- North American Xbox cover art
- Developer: Interplay Entertainment
- Publisher: Interplay Entertainment
- Producer: Chuck Cuevas
- Designer: Chris Pasetto
- Programmer: Randy Culley
- Artist: Perry Scalf
- Composers: Craig Stewart Garfinkle; Devin Townsend;
- Series: Fallout
- Platforms: PlayStation 2; Xbox;
- Release: NA: January 13, 2004; EU: April 2, 2004;
- Genre: Action role-playing
- Modes: Single-player, multiplayer

= Fallout: Brotherhood of Steel =

2004 video game

Fallout: Brotherhood of Steel is a 2004 action role-playing game developed and published by Interplay Entertainment. It was released for the PlayStation 2 and Xbox, and was the first entry in the Fallout series to be released for home video game consoles. Set in a future that has been decimated by nuclear warfare, the player controls an initiate of the Brotherhood of Steel, a militant organization that attempts to bring order to the world. Critics often compared Fallout: Brotherhood of Steel to a hack and slash game, due to its emphasis on fast-paced combat and encounters with large groups of enemies. Fallout: Brotherhood of Steel does not feature an open world map like other Fallout games, and is instead linear in design.

In the early 2000s, Interplay attempted to expand into the console game market, and found commercial success with the 2001 game Baldur's Gate: Dark Alliance. This in turn inspired Interplay to greenlight development on a console entry to the Fallout series. The action-oriented tone of Fallout: Brotherhood of Steel significantly differed from the retrofuturistic aesthetic that had previously defined the series. Notable changes included a heavy metal soundtrack and overtly sexualized female characters. Fallout: Brotherhood of Steel sold poorly on release, and received mixed reviews. Critics found the gameplay to be repetitive and monotonous, and were divided in their opinions of the game's tone. In the years since its release, journalists and fans have consistently ranked Fallout: Brotherhood of Steel as one of the worst entries in the series, and the game's tepid reception contributed to the stagnation of the Fallout series in the mid-2000s.

==Gameplay==

While in combat, the player can target specific enemies. Enemies that are targeted have a red outline.

Fallout: Brotherhood of Steel is an action role-playing game that is played from a top-down perspective. Set in a future that has been decimated by nuclear warfare, the player controls an initiate of the Brotherhood of Steel, a militant organization that attempts to bring order to the world. At the beginning of the game, the player can choose to play as one of three player characters; three additional player characters can be unlocked for subsequent playthroughs by progressing through the game. Each character specializes in specific weapons. For example, the Nadia character can dual wield weapons, while the ghoul character Cain specializes in bladed melee weapons. Fallout: Brotherhood of Steel features both a single-player mode and a cooperative mode, in which two players can play through the game together.

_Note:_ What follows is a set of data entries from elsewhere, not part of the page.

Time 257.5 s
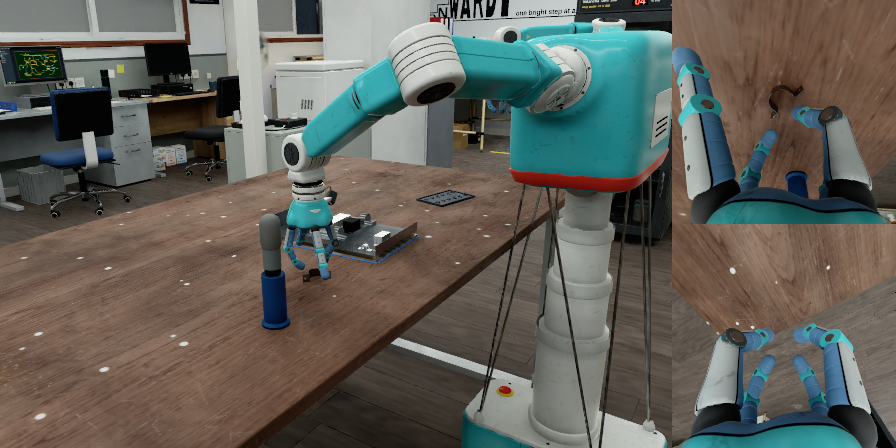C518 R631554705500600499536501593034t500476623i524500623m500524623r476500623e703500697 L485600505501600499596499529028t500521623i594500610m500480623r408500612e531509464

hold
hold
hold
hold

Some critics have compared the gameplay of Fallout: Brotherhood of Steel to that of a hack and slash game, due to its emphasis on fast-paced combat and encounters with large groups of enemies. There are over 50 weapons available for the player to use, such as energy-based guns, gauntlets, and grenades. While in combat, the player can target specific enemies by locking onto them, which means the player character will always face the targeted enemy regardless of where it moves. The player can also jump, crouch, and dodge enemy attacks while in combat. Whenever the player kills an enemy or completes a quest, they will earn experience points. Once enough experience points are earned, the player can level up and select a perk, which is a permanent beneficial upgrade. For example, the Cat-Like perk increases the speed at which melee weapons are swung and the dodge speed. Some perks are only available to specific characters.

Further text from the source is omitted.